Diamond-MoS2 Heterojunction for Flexible UV Detection

This research details the development of a novel ultraviolet (UV) detector based on a heterojunction formed by integrating a diamond membrane with a single layer of molybdenum disulfide (MoS2). The researchers successfully created a large-scale, flexible UV detector with a thickness of only 5 microns by combining the properties of diamond and MoS2. This innovative device exhibits significantly higher sensitivity to UV light compared to existing diamond UV detectors, and it operates without requiring an external power source, achieving a responsivity of up to 117% through mechanical bending. The detector functions via the photovoltaic effect; incident UV photons generate electron-hole pairs in both the diamond and MoS2 layers, and the heterojunction facilitates charge separation, driving a photocurrent. Key features of the detector include its mechanical flexibility, potential for large-scale production via roll-to-roll processing, and the ability to tune its sensitivity by mechanically bending the device, offering a unique method for dynamic control of detector performance. The bending induces strain in the MoS2 layer, altering its electronic properties and modulating the charge transfer efficiency at the heterojunction.

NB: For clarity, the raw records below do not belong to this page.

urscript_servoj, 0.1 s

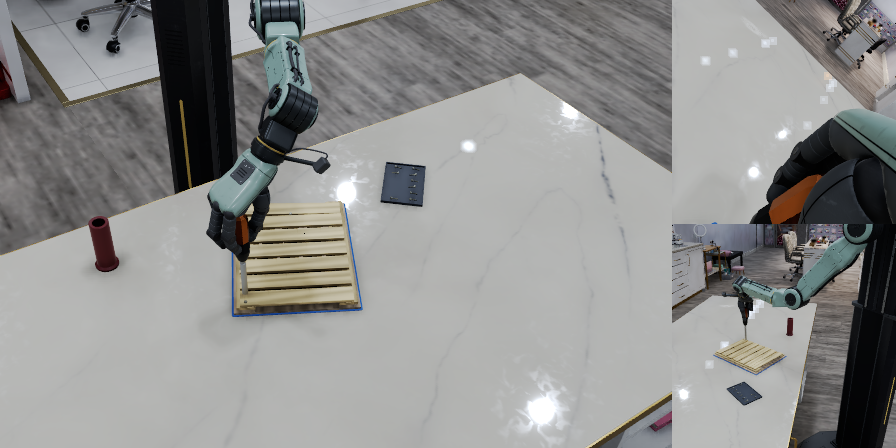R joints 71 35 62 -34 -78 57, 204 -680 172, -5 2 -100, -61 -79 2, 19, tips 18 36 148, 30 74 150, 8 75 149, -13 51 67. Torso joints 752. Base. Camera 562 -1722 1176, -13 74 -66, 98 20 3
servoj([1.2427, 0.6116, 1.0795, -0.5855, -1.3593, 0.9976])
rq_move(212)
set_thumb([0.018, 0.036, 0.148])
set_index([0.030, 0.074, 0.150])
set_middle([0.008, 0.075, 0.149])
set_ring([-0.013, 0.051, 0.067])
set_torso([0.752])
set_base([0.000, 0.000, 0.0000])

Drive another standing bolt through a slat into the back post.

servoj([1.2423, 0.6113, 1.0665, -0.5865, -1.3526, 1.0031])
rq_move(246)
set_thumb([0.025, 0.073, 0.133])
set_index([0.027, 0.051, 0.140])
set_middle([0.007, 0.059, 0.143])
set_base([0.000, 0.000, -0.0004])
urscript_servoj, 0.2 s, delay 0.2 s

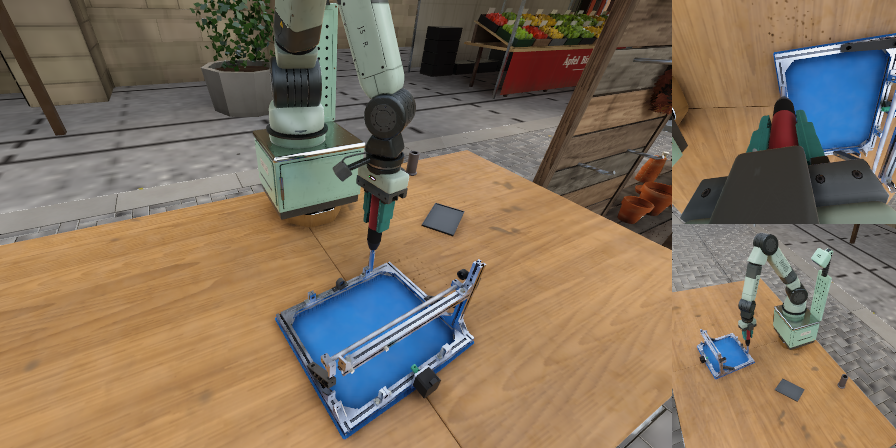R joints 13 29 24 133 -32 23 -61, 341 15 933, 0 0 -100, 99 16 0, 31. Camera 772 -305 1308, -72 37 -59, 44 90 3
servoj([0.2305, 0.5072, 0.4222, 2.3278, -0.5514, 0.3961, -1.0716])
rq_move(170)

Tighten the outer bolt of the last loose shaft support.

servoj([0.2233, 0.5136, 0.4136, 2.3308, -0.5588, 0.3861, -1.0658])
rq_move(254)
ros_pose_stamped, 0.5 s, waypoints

The fabrication process is straightforward and utilises cost-effective materials, resulting in a stable and reliable device. The process begins with the scalable production of ultraflat and ultraflexible diamond membranes using chemical vapour deposition (CVD) techniques, followed by the transfer of a single layer of MoS2, exfoliated from bulk material or grown via CVD, to form a heterojunction. Electron beam lithography and metal deposition are then employed to pattern and deposit electrodes, completing the detector. The resulting device demonstrates a detectivity of 2.1 x 10¹¹ Jones, a figure of merit indicating the detector’s ability to discern a weak signal from noise. This research demonstrates a promising pathway for next-generation UV detectors with improved performance, flexibility, and scalability. The combination of diamond and MoS2 leverages the strengths of both materials; diamond provides a robust, wide-bandgap platform, while MoS2 enhances charge separation and facilitates self-powered operation. Potential applications include environmental monitoring (detecting ozone depletion or air pollutants), security (detecting counterfeit currency or explosives), biomedical sensing (UV-induced skin cancer detection), and space exploration (monitoring solar radiation). Further research will focus on optimising the heterojunction interface and exploring alternative 2D materials to further enhance detector performance and broaden its spectral response.